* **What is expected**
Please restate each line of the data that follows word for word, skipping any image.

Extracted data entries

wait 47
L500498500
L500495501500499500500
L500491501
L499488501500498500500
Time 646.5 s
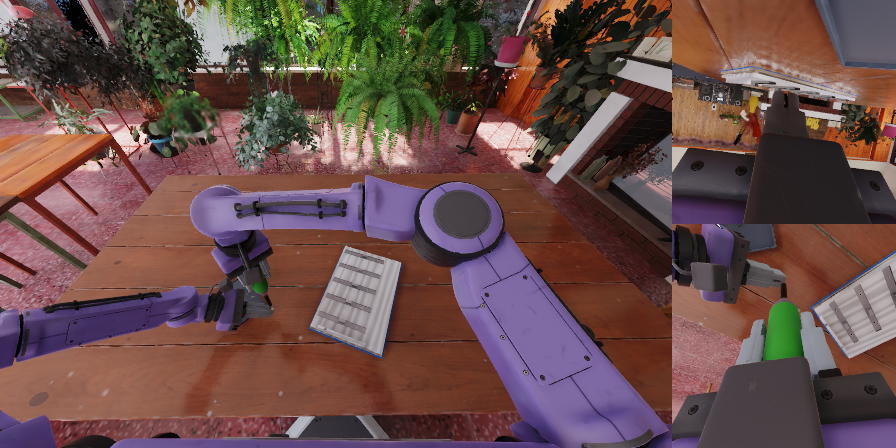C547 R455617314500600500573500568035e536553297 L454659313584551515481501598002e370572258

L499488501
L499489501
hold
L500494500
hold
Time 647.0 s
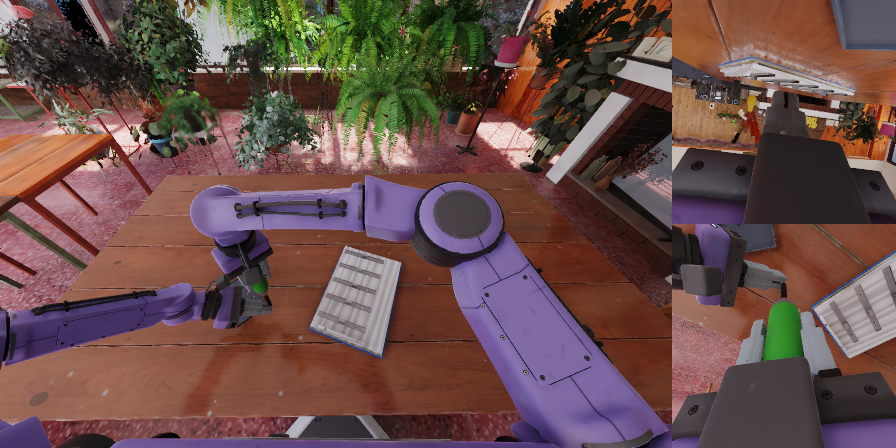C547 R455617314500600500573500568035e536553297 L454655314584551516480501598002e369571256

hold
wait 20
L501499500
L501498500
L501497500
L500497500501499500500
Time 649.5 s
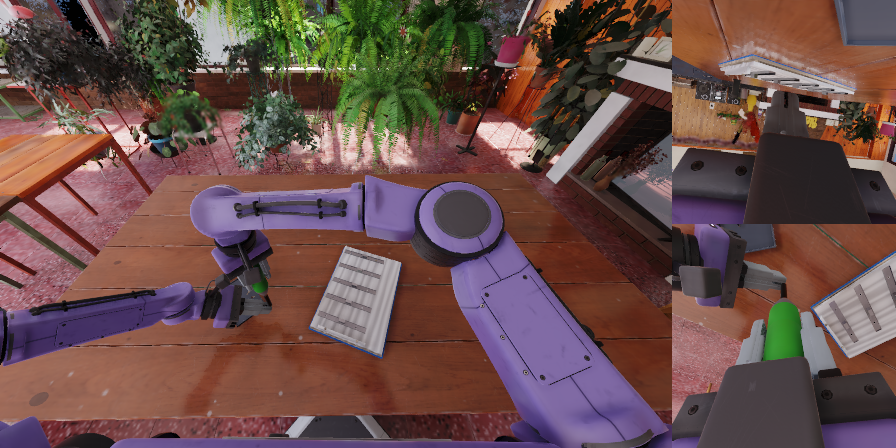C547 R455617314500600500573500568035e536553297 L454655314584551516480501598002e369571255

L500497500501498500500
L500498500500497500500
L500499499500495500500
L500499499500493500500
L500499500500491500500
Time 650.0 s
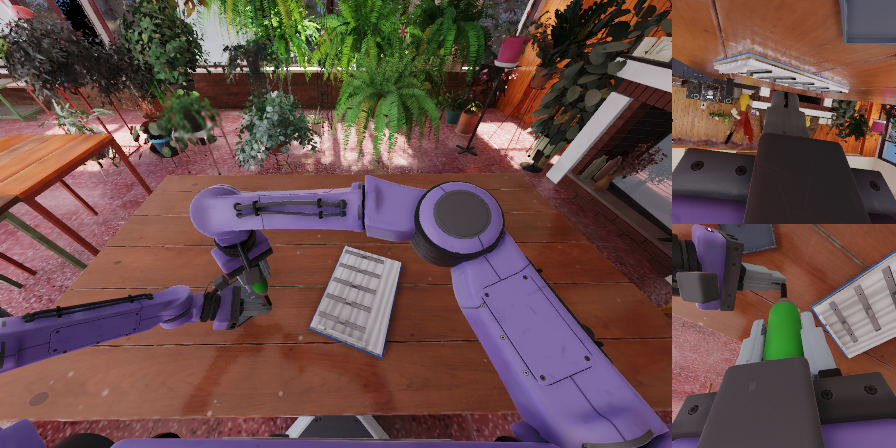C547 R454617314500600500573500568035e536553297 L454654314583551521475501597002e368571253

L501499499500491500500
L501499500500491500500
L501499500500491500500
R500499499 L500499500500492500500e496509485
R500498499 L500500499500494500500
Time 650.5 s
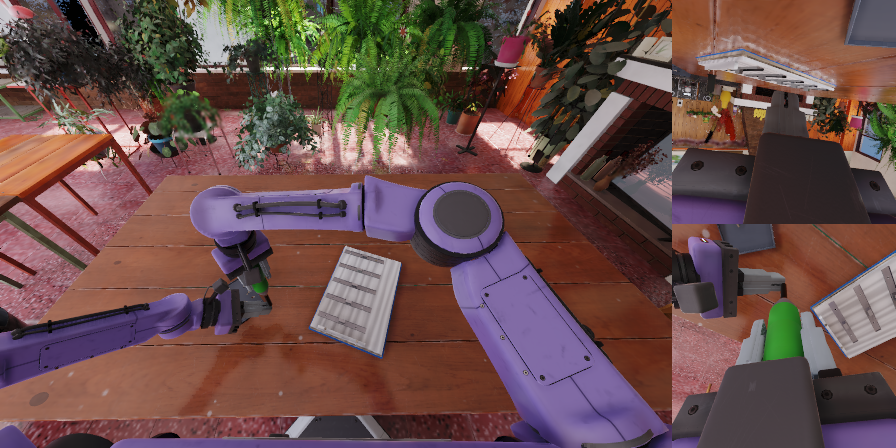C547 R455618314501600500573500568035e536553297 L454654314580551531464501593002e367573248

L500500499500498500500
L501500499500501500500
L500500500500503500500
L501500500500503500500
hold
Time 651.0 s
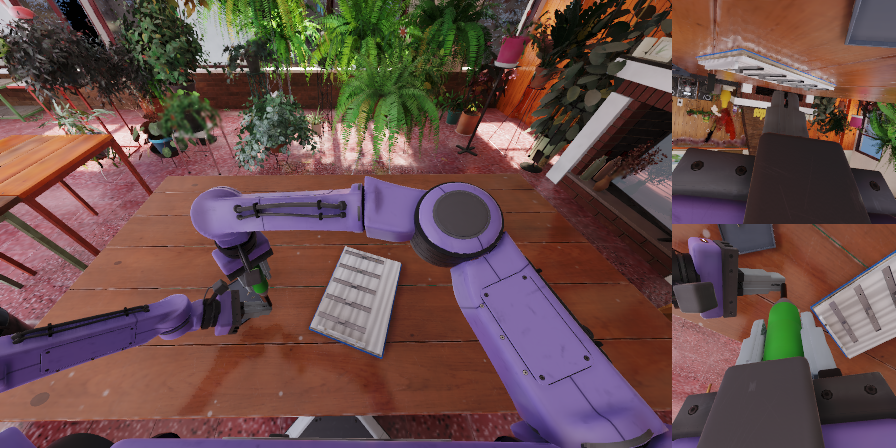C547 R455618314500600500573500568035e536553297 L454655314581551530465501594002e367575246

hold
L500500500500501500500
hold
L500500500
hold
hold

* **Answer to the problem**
wait 47
L500498500
L500495501500499500500
L500491501
L499488501500498500500
Time 646.5 s
C547 R455617314500600500573500568035e536553297 L454659313584551515481501598002e370572258

L499488501
L499489501
hold
L500494500
hold
Time 647.0 s
C547 R455617314500600500573500568035e536553297 L454655314584551516480501598002e369571256

hold
wait 20
L501499500
L501498500
L501497500
L500497500501499500500
Time 649.5 s
C547 R455617314500600500573500568035e536553297 L454655314584551516480501598002e369571255

L500497500501498500500
L500498500500497500500
L500499499500495500500
L500499499500493500500
L500499500500491500500
Time 650.0 s
C547 R454617314500600500573500568035e536553297 L454654314583551521475501597002e368571253

L501499499500491500500
L501499500500491500500
L501499500500491500500
R500499499 L500499500500492500500e496509485
R500498499 L500500499500494500500
Time 650.5 s
C547 R455618314501600500573500568035e536553297 L454654314580551531464501593002e367573248

L500500499500498500500
L501500499500501500500
L500500500500503500500
L501500500500503500500
hold
Time 651.0 s
C547 R455618314500600500573500568035e536553297 L454655314581551530465501594002e367575246

hold
L500500500500501500500
hold
L500500500
hold
hold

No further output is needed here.